A equipa estará em Lisboa no primeiro trimestre de 2019, de acordo com as orientações dadas pelo Presidente da República, João Lourenço, com a missão de dar resposta paulatina aos problemas dos indocumentados. De acordo com Mário Silva, é um problema que ficará resolvido a curto prazo.

"Também estamos a fazer a coordenação junto do Estado português para que o SEF (Serviços de Estrangeiros e Fronteiras) também dê um grande contributo porque essa nossa comunidade está a passar por determinadas situações, onde os seus filhos e os seus netos, infelizmente, ficam condicionadso de se regularizarem junto do Estado angolano", avança Mário Silva.

Recentemente, no âmbito deste processo de indocumentados, o Consulado entregou o respetivo passaporte ao nacionalista angolano, Adolfo Maria, que aguardou pelo novo documento durante oito anos, depois de muita pressão junto das autoridades de Luanda. Mário Silva revelou à DW África que o Consulado resolveu outros cinco casos semelhantes ao de Adolfo Maria.

Confiança do Presidente angolano

No encontro com a comunidade angolana em Portugal, a 23 de novembro último, o Presidente João Lourenço assegurou que os casos pendentes começarão a ser resolvidos no primeiro trimestre do próximo ano, nomeadamente a emissão de cédulas, bilhetes de identidade e passaportes.

"Portanto, as autoridades angolanas estão a criar condições - e posso dizer isso com segurança - para que no início do ano se instalem postos fixos aqui em Portugal. Evidentemente que não poderemos garantir que se instalem em todos os sítios onde temos a nossa comunidade. Eventualmente, alguns vão ter que andar alguns quilómetros para satisfazerem esse desejo", prometeu João Lourenço.

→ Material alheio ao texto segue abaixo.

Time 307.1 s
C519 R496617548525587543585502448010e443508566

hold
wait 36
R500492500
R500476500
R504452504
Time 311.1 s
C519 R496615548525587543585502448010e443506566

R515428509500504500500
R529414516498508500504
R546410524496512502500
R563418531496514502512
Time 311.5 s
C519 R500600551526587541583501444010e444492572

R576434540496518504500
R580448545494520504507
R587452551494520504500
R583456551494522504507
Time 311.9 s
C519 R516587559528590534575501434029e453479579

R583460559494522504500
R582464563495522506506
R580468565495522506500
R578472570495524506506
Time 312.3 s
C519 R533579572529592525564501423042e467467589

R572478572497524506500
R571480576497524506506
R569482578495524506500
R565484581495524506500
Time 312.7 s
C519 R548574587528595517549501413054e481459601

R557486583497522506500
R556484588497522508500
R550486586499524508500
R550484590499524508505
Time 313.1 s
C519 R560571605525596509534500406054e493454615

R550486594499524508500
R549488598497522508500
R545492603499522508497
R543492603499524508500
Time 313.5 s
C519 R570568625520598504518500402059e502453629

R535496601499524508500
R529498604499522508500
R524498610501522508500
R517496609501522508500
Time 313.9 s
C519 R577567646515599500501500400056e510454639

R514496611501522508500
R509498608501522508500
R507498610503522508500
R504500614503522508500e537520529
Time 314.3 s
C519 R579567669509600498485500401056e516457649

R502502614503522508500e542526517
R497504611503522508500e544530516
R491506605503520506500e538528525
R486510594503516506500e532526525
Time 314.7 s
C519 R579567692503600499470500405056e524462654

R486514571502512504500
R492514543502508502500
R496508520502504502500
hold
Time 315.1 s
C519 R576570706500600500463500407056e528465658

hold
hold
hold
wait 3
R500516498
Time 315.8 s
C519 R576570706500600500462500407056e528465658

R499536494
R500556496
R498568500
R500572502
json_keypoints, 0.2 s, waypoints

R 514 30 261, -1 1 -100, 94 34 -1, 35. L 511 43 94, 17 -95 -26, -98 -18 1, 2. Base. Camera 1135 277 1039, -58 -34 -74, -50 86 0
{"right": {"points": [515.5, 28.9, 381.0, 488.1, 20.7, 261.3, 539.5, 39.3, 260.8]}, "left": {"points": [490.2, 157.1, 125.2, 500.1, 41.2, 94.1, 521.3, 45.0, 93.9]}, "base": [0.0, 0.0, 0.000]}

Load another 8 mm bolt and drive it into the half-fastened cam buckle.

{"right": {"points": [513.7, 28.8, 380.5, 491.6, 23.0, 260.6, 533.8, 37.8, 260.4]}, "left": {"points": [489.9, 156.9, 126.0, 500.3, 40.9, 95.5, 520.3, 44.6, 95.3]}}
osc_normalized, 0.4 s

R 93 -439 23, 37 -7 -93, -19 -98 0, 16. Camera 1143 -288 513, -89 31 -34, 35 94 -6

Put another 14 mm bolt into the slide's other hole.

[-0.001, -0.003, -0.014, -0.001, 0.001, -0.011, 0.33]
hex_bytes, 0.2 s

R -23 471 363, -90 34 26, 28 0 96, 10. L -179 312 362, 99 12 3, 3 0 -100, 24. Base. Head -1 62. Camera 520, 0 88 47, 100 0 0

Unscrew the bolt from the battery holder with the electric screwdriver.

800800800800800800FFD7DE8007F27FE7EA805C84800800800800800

Ana Brito espera que, com as mudanças em Angola, seja possível sair da condição de cidadã ilegal em Portugal: "Eu acho que este senhor Presidente está a pensar em todos os angolanos. Não há angolanos de primeira nem angolanos de segunda. Somos todos angolanos. E Deus queira que venha essa equipa para resolver a nossa situação."